Au-delà du sport, les AGORAS se positionnent comme des plateformes de développement social, avec 61 625 participations enregistrées en 2025 autour de thématiques telles que la santé, l’éducation ou l’égalité des genres. Campagnes de vaccination, lutte contre les violences basées sur le genre, collectes de sang et formations de coachs illustrent cet engagement.

Sur le plan environnemental, le partenariat avec Recyplast a permis de collecter et recycler 960 tonnes de plastique. En matière d’emploi, le programme a généré 276 emplois en 2025, dont 68 postes permanents majoritairement pourvus par des habitants des quartiers concernés. Un partenariat avec la coopération allemande (Invest for Jobs) a par ailleurs permis de former 30 jeunes aux métiers d’agent de sécurité et d’entretien paysager, débouchant sur 27 insertions professionnelles, dont 12 femmes.

La diversification des revenus, sponsoring (42,1%), pratique sportive (23,1%), événementiel (19,5%) et gestion locative (12,7%), renforce la viabilité financière du réseau. Selon Ismaïla Siribé, directeur général d’Ivoire AGORA, la part du sponsoring a particulièrement progressé grâce au passage d’une logique de réception d’événements à une véritable production d’événements en interne.

Les grandes compétitions sportives confirment leur rôle de catalyseur : l’AGORA Betclic League a réuni 40 équipes et 400 joueurs pour un cash prize de 12 millions FCFA, tandis que l’AGORA Champions Quest by 1xBet, en cours, rassemble 32 équipes autour d’un prix de 5 millions FCFA, le vainqueur se qualifiant pour le Challenger FIBA 3×3 de Singapour en août.
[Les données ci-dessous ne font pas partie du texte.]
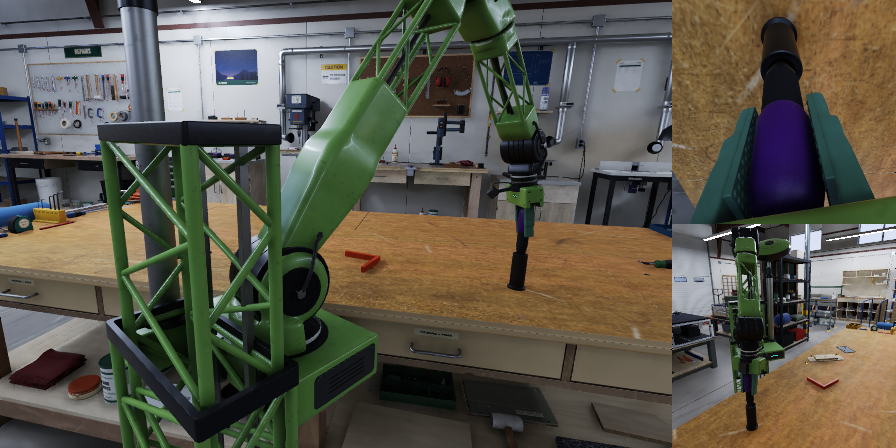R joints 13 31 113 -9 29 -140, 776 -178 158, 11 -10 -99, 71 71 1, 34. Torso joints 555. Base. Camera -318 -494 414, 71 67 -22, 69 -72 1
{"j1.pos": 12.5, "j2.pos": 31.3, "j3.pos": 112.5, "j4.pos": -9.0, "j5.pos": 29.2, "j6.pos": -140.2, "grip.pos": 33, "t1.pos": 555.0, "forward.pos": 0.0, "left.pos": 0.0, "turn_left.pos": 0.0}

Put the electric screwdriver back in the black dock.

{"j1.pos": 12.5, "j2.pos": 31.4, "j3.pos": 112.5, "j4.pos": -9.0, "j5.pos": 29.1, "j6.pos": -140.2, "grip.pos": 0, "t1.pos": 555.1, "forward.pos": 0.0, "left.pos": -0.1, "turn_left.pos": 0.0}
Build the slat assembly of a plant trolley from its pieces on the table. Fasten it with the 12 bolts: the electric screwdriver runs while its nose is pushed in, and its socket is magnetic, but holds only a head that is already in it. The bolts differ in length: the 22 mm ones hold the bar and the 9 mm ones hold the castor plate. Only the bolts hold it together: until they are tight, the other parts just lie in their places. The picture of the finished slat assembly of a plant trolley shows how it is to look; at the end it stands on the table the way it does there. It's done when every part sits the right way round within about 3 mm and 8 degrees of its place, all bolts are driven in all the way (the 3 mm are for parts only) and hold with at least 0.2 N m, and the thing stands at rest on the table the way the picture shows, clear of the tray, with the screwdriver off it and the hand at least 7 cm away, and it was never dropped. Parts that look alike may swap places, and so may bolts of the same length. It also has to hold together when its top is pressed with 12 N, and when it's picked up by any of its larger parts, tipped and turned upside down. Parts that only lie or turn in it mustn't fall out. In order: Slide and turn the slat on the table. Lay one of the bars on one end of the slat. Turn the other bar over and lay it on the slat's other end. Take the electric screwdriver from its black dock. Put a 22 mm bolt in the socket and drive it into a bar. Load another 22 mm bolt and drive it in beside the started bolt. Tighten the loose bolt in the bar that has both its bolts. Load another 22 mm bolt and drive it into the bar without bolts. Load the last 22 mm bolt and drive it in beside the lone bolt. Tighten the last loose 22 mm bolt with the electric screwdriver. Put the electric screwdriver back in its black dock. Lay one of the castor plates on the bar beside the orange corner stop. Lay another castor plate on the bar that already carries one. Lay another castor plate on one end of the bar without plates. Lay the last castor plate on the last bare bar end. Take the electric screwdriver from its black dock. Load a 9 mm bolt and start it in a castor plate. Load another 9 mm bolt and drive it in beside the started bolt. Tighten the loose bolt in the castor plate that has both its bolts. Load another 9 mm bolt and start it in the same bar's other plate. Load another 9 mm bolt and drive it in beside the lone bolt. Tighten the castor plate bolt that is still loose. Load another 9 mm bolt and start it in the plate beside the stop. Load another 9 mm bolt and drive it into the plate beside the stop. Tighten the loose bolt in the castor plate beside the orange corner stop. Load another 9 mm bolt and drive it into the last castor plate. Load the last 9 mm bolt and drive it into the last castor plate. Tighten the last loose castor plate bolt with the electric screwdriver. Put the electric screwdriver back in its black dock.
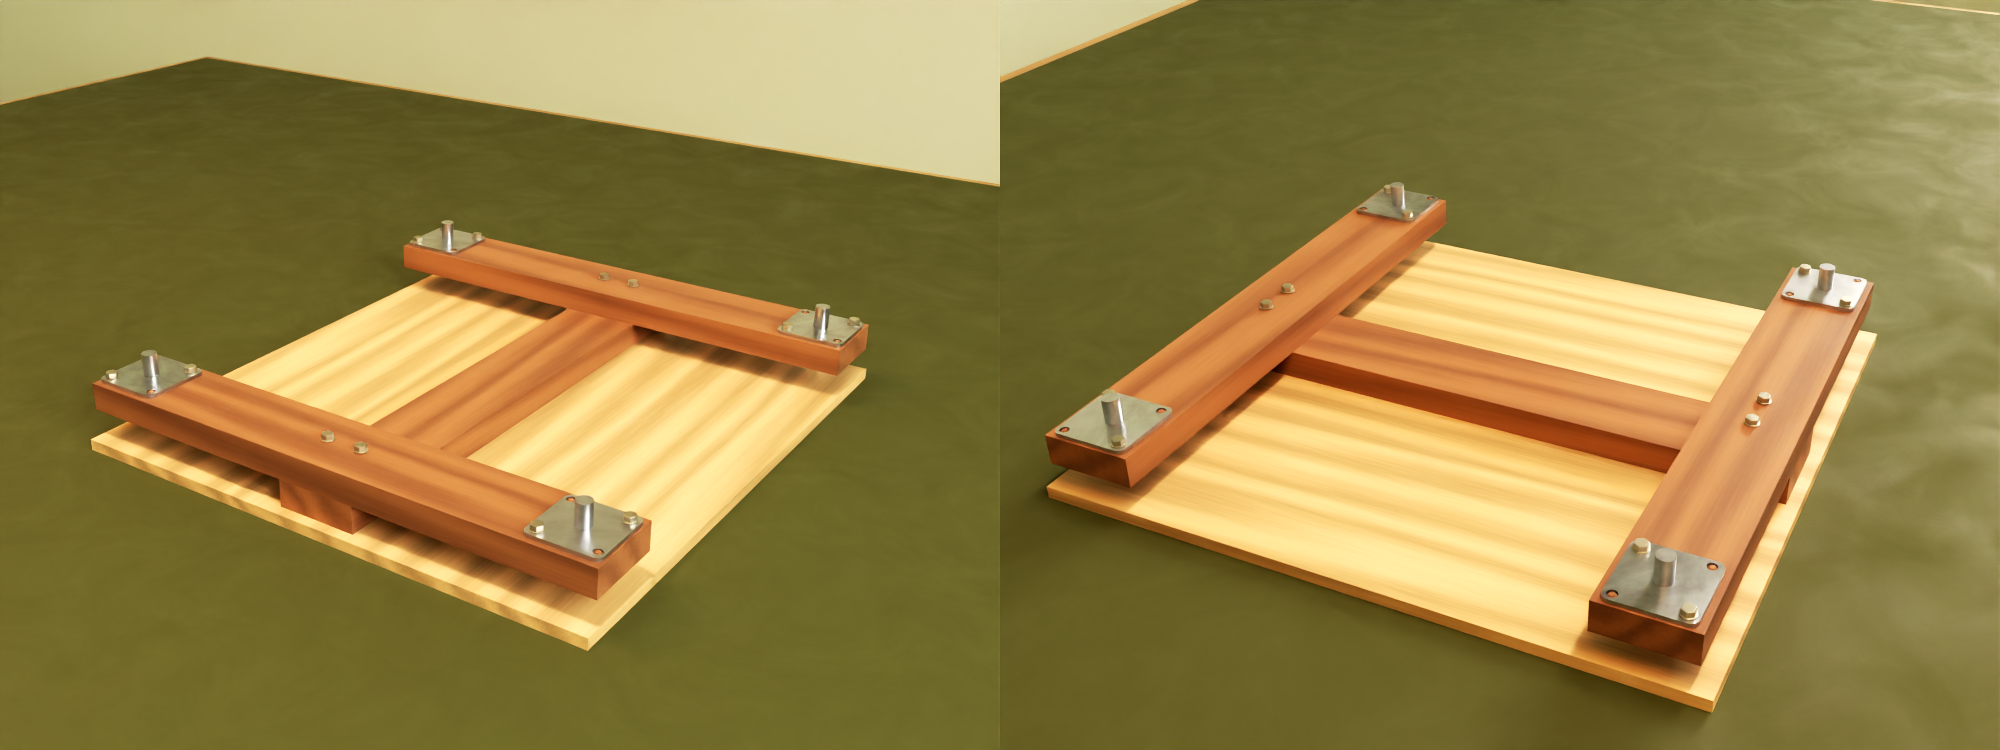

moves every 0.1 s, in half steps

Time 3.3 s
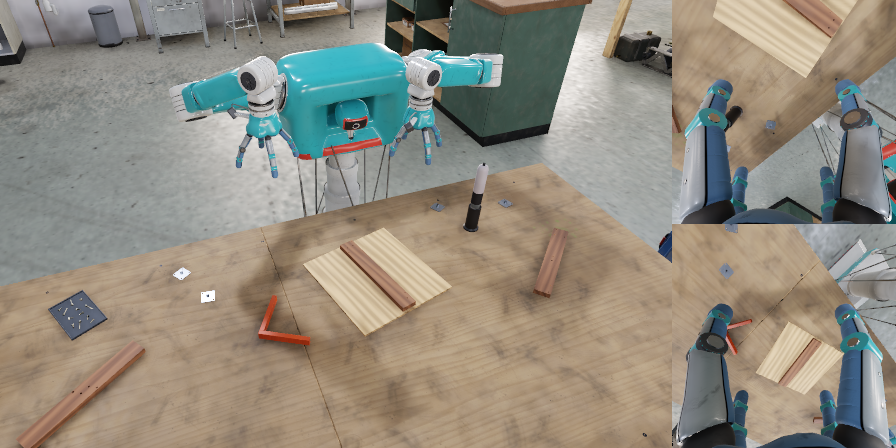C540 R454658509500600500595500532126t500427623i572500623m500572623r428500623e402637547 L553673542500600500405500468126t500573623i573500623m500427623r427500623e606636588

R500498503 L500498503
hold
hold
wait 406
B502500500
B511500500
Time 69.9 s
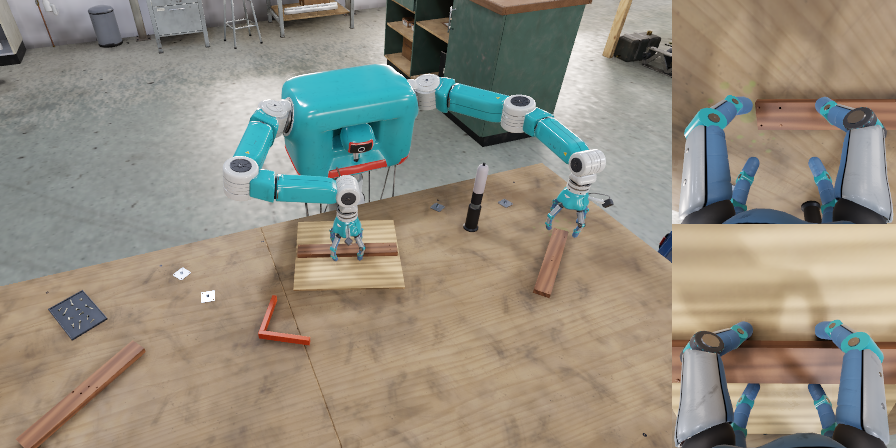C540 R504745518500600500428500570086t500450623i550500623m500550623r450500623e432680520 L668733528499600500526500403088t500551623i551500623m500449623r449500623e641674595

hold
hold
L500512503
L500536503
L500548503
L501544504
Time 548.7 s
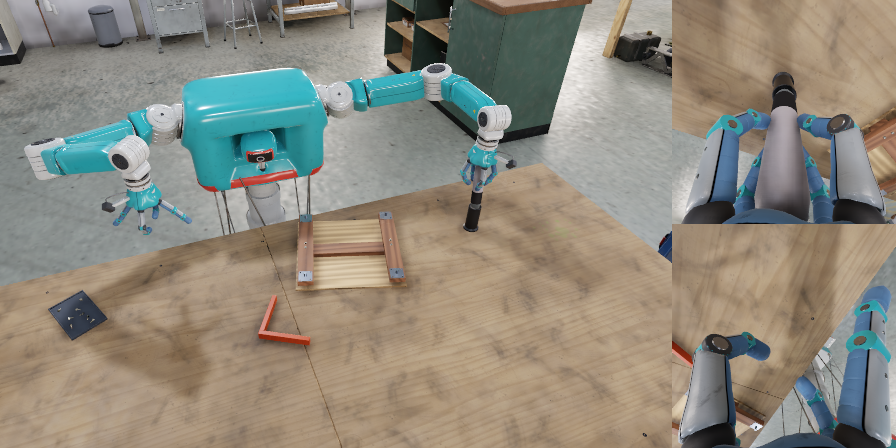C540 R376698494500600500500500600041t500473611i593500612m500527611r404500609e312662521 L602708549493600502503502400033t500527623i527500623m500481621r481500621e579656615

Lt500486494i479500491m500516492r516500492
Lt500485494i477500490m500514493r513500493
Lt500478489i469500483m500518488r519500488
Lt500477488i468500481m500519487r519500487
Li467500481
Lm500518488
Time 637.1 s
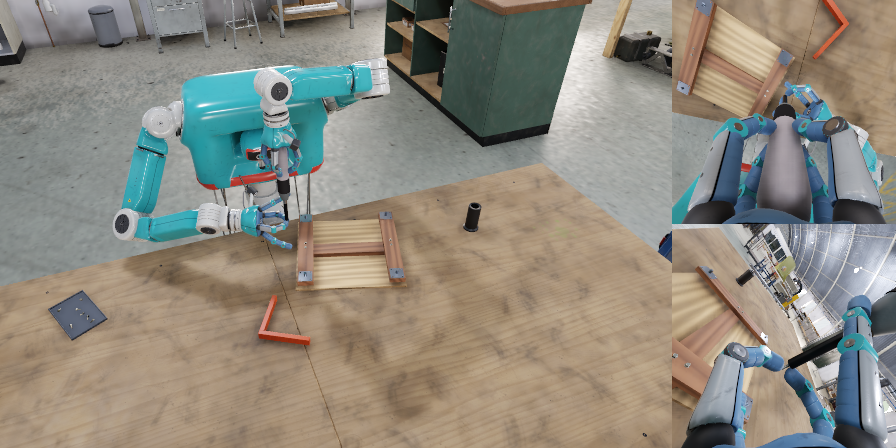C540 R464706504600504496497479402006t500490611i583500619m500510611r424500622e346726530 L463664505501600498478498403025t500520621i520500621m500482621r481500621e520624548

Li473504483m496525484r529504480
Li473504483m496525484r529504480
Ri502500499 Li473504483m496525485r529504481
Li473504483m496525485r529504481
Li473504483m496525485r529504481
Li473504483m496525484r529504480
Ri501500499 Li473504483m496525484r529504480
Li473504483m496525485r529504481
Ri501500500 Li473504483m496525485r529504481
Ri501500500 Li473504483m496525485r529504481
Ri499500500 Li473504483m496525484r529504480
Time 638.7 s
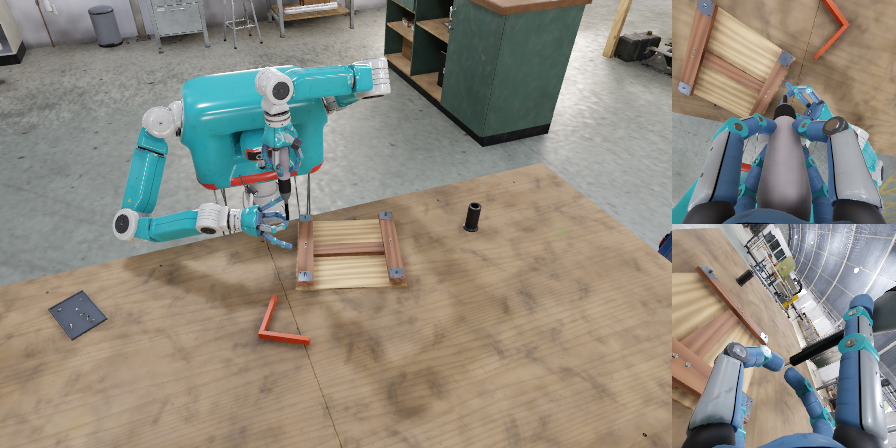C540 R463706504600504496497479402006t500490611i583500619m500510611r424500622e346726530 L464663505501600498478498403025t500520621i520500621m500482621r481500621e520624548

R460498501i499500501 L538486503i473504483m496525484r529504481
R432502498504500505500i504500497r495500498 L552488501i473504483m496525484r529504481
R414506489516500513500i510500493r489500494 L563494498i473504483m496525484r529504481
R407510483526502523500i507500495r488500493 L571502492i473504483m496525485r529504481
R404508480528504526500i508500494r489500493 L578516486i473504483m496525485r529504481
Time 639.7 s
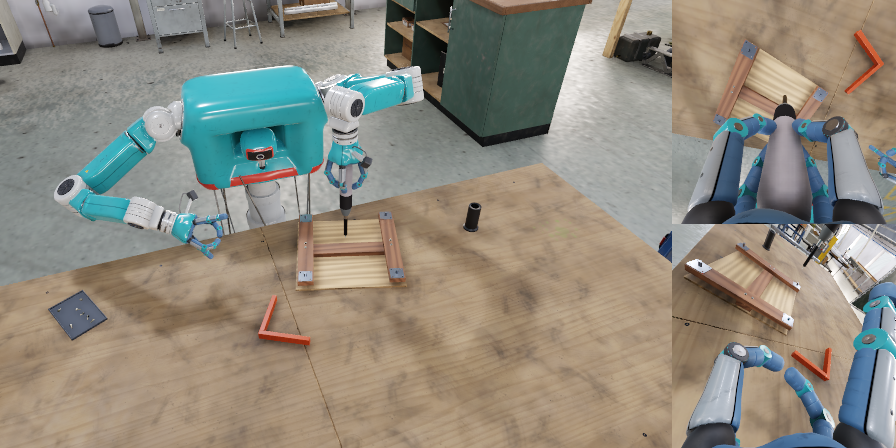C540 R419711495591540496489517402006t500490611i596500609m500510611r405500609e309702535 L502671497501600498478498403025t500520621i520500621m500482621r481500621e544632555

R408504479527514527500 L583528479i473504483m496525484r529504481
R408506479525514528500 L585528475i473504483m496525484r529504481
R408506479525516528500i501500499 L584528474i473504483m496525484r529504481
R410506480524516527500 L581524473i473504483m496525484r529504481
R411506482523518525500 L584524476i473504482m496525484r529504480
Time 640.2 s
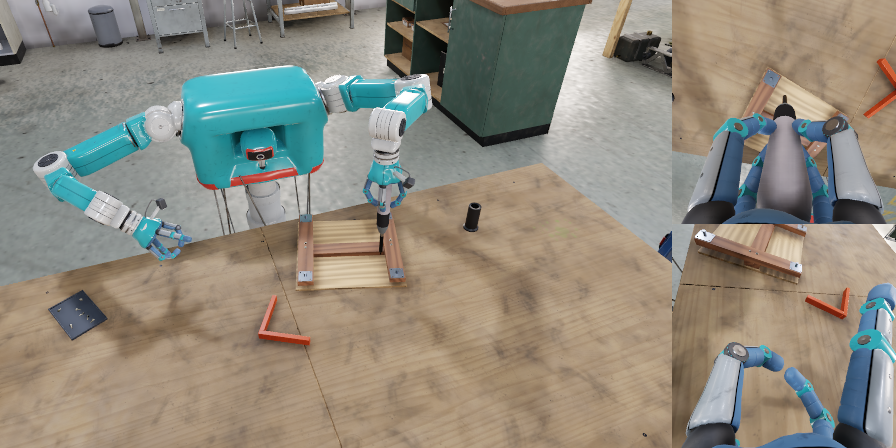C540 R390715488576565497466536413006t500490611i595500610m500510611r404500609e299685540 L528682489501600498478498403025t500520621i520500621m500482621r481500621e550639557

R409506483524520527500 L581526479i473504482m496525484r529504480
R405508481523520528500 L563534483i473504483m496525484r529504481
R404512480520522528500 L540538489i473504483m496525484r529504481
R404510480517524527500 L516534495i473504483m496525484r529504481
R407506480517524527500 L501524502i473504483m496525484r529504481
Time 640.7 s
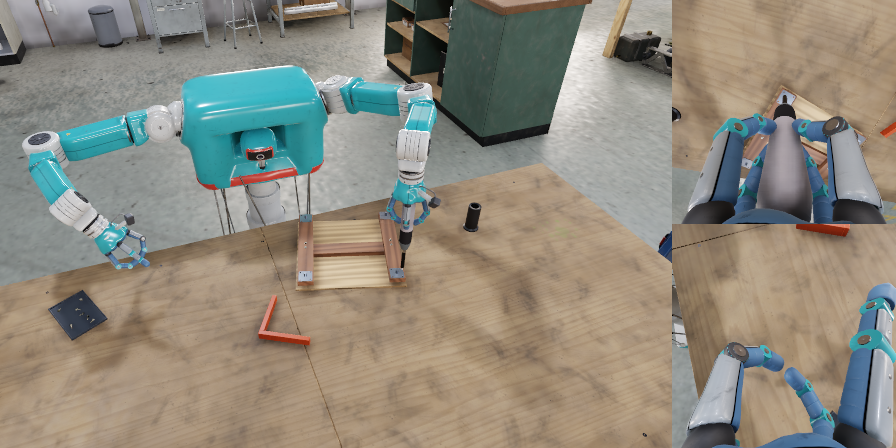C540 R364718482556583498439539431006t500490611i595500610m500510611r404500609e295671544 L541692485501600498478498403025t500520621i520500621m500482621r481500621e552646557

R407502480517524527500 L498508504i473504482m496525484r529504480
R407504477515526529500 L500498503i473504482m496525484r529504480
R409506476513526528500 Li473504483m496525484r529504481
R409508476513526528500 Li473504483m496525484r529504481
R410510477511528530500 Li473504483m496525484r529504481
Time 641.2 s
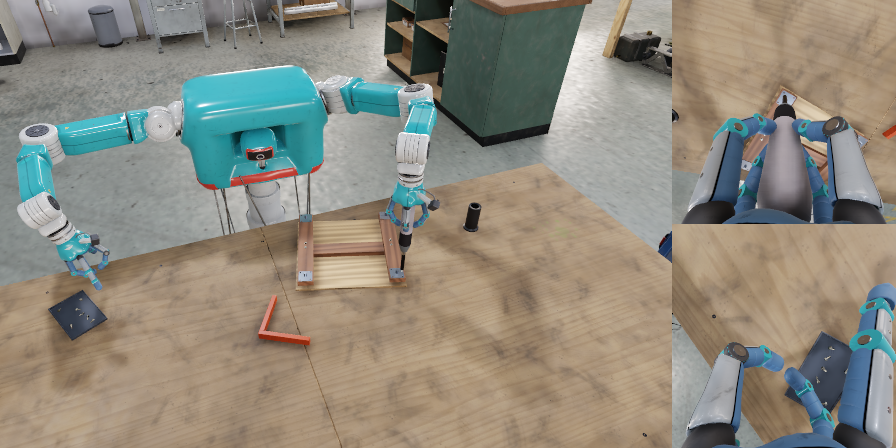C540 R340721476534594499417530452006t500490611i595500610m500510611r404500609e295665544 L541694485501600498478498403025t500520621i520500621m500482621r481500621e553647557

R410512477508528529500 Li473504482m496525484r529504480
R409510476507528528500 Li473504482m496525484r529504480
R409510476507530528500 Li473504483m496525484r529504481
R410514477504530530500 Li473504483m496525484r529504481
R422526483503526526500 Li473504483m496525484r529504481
Depuis le début de la Coupe du Monde de la FIFA 2026, les AGORAS de Yopougon, Abobo et Koumassi retransmettent l’ensemble des matchs de la Côte d’Ivoire, confirmant leur rôle de lieux de rassemblement populaire.

« Construire une AGORA est une étape. Le véritable enjeu commence ensuite : faire en sorte qu’elle soit fréquentée chaque jour », a déclaré Ismaïla Siribé. Quatre nouveaux sites sont en construction à Dimbokro, Guiglo, Dabou et Boundiali, avec des livraisons échelonnées entre l’automne 2026 et début 2027. Trois autres sites suivront à Songon, Béoumi et Touba en 2027.

Selon Régis Charpentier, PDG de Winwin Afrique, le ministère des Sports a identifié 91 sites potentiels à travers le pays pour étendre le réseau. Le modèle, né en Côte d’Ivoire, suscite désormais l’intérêt d’autres pays africains : des accords ont déjà été signés avec le Kenya et le Nigeria, tandis que l’Ouganda, la Namibie, le Ghana et la Guinée ont manifesté leur intérêt pour adapter ce dispositif de partenariat public-privé.

Vous aimerez aussi...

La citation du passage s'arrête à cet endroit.